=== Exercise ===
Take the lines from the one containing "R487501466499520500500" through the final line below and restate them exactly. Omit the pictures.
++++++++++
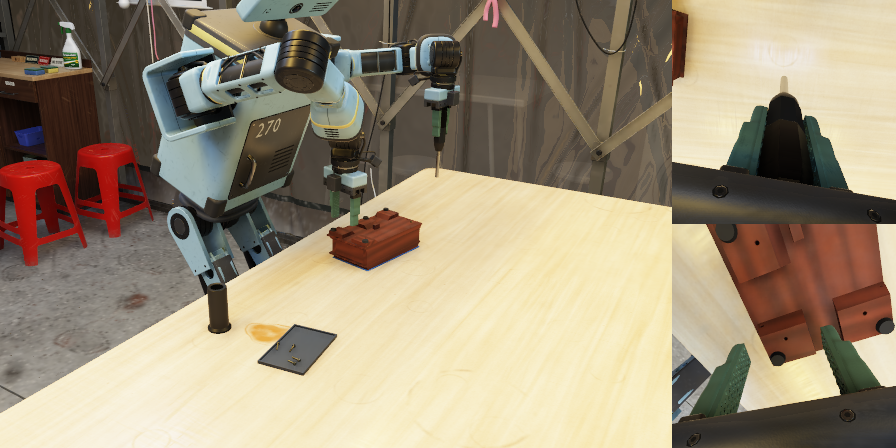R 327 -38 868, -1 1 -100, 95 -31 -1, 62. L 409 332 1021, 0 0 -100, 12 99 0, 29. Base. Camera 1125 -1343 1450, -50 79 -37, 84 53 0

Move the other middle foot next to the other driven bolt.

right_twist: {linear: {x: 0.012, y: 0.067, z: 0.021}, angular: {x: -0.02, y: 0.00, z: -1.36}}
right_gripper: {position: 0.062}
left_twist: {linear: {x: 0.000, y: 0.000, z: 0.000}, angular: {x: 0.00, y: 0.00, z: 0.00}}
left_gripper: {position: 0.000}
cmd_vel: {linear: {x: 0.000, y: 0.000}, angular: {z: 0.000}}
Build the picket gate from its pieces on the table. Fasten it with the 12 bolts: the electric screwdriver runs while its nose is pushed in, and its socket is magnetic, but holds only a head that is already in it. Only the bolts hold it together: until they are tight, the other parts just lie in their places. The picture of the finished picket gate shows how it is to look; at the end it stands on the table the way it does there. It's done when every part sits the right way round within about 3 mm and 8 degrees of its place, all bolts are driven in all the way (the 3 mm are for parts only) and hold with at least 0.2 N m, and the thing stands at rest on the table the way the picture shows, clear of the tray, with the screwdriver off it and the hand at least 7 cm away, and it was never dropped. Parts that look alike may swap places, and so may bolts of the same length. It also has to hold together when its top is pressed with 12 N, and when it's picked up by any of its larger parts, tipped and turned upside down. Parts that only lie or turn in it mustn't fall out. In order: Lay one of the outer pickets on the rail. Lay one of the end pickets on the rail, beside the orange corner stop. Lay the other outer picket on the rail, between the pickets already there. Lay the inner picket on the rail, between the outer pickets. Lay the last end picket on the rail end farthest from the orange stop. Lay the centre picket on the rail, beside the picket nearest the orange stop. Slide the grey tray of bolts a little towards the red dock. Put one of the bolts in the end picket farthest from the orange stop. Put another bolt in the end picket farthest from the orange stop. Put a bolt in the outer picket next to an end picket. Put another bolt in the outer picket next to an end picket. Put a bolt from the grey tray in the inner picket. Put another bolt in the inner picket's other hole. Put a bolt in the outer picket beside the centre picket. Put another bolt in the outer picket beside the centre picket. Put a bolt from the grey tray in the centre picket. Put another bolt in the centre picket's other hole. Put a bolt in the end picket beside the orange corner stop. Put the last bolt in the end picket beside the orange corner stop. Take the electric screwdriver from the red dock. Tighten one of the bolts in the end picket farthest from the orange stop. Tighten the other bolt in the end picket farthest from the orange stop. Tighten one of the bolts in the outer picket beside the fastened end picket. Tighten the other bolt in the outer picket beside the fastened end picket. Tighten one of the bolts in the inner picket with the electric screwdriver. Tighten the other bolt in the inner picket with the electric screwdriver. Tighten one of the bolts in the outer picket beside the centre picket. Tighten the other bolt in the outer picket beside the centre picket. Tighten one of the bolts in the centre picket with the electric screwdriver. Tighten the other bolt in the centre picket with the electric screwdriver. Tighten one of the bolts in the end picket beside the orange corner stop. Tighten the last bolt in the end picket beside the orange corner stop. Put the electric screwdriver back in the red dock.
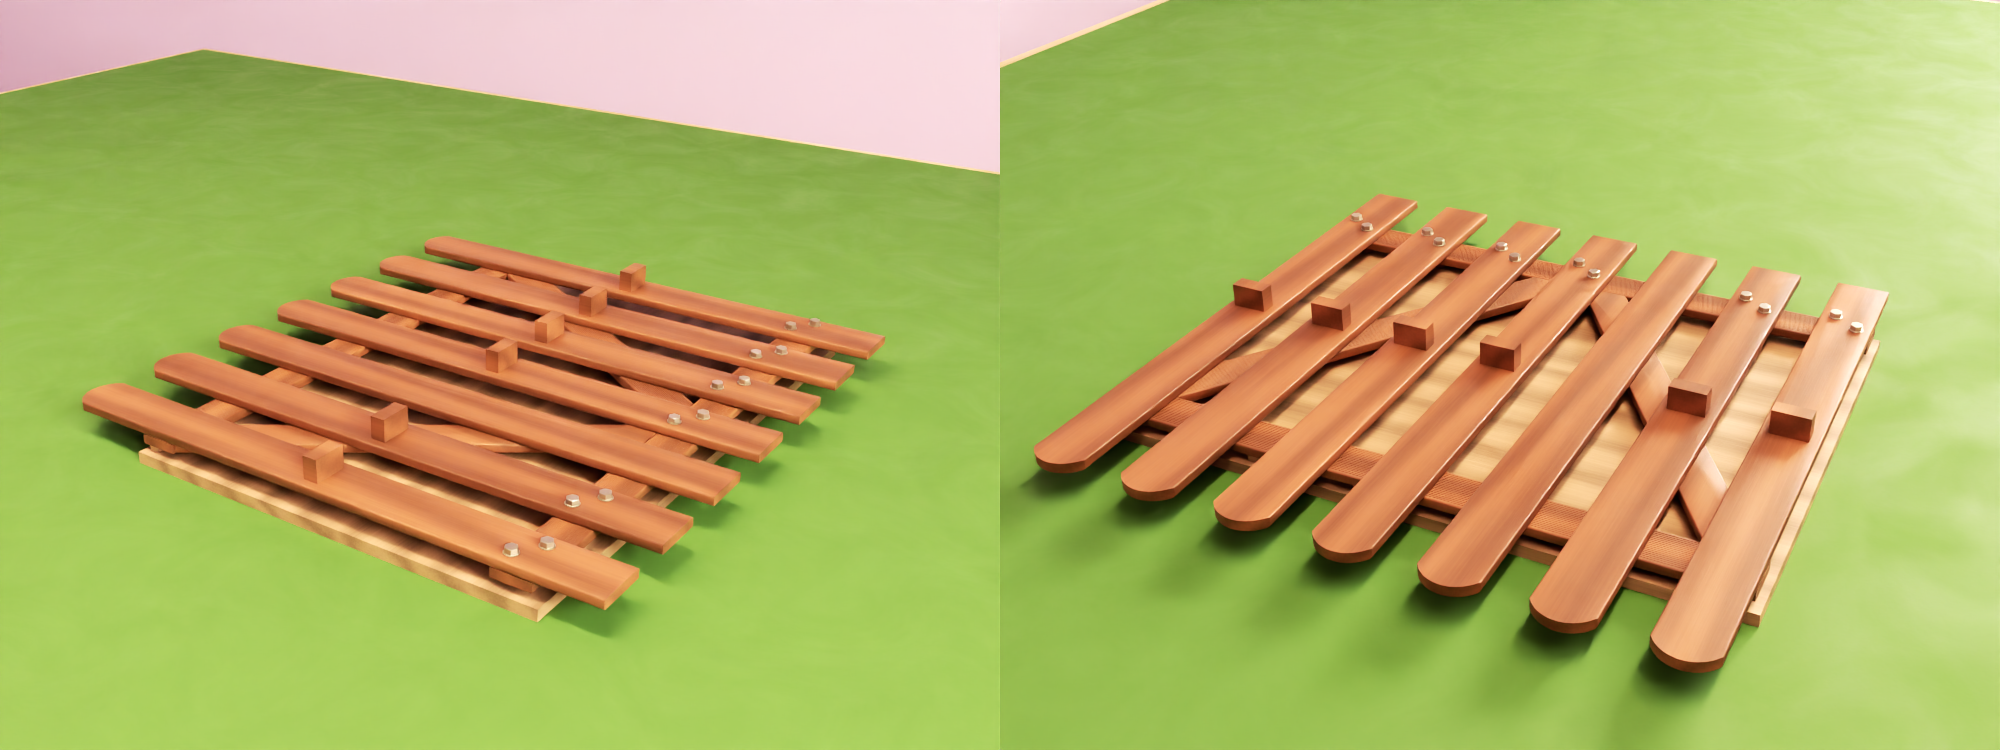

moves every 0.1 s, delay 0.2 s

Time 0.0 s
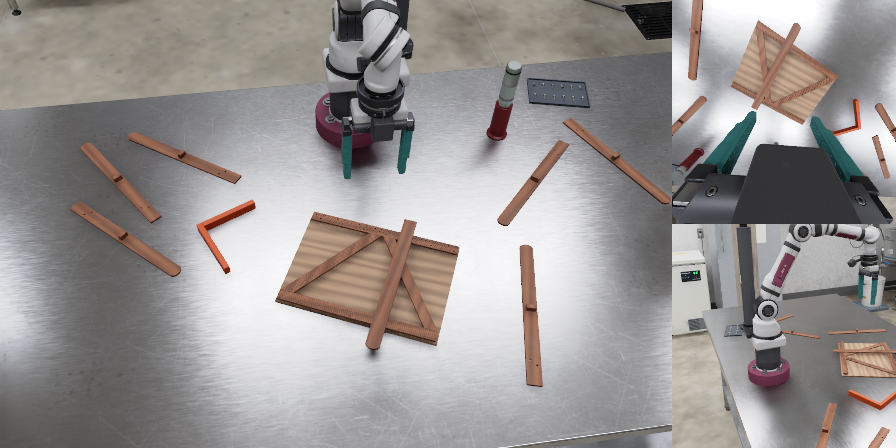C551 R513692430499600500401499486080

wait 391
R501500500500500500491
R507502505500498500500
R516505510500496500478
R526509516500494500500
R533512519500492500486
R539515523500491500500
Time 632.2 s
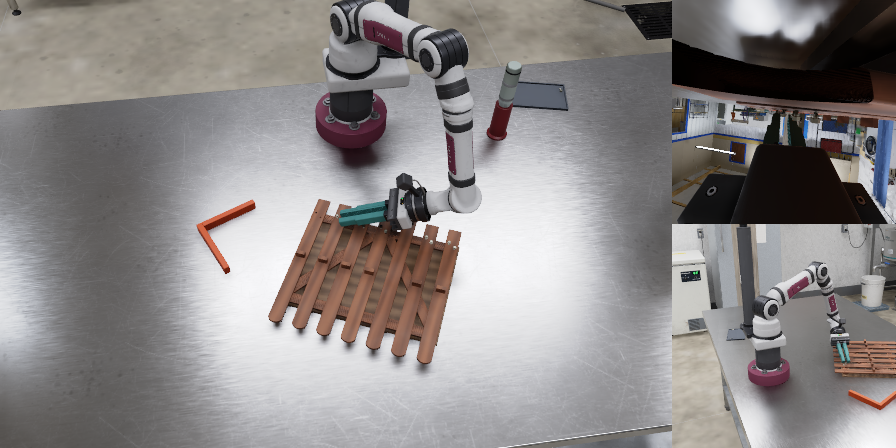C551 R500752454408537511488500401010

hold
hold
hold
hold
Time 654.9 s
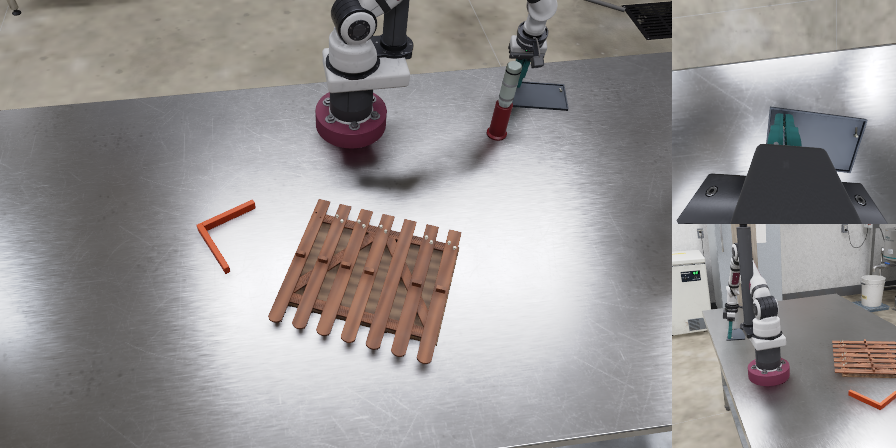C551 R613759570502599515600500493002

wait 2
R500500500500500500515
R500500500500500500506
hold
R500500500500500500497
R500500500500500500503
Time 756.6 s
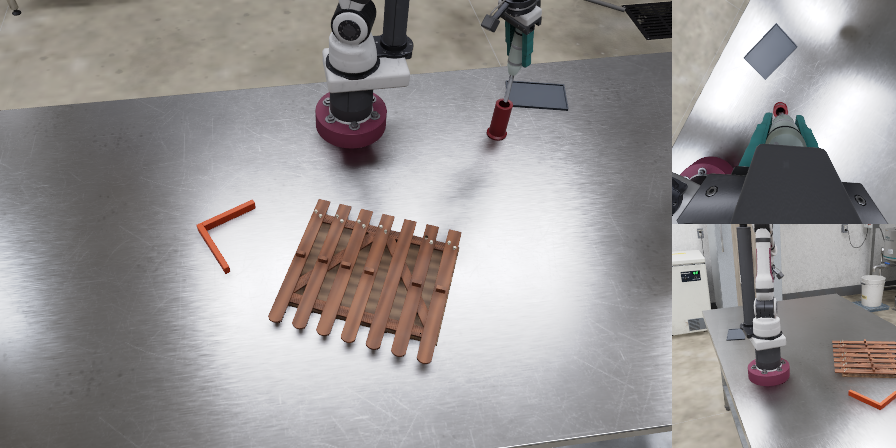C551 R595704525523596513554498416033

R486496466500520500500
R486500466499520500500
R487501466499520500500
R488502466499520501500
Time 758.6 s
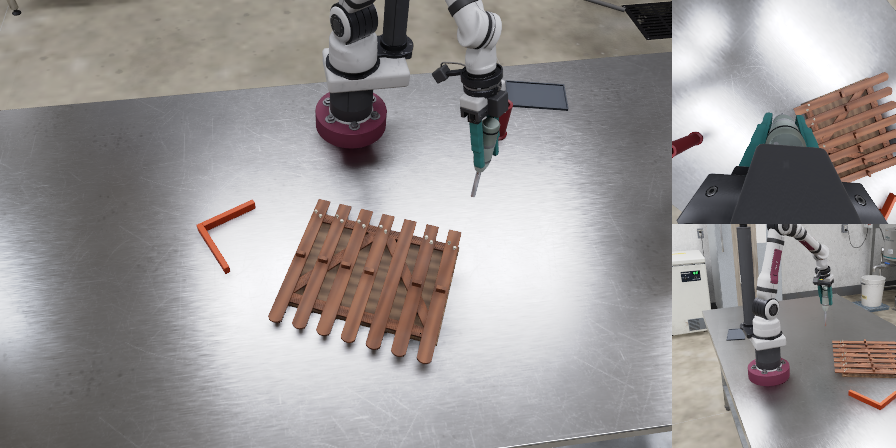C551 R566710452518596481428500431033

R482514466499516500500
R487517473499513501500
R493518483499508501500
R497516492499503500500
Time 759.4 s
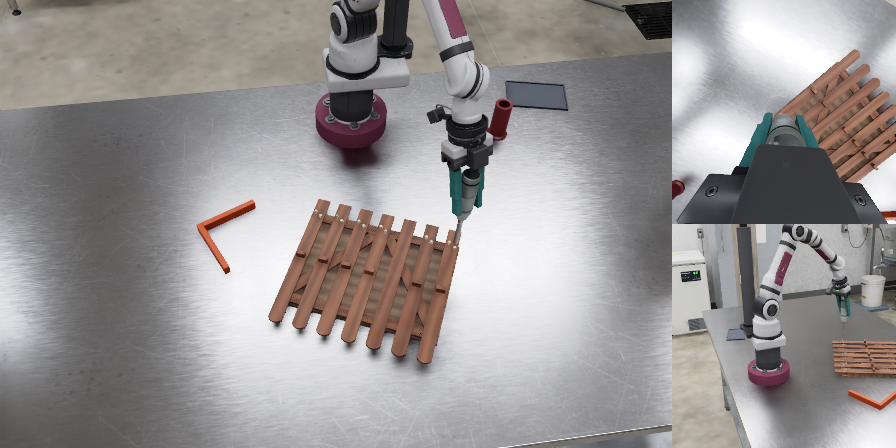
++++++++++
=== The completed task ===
R487501466499520500500
R488502466499520501500
Time 758.6 s
C551 R566710452518596481428500431033

R482514466499516500500
R487517473499513501500
R493518483499508501500
R497516492499503500500
Time 759.4 s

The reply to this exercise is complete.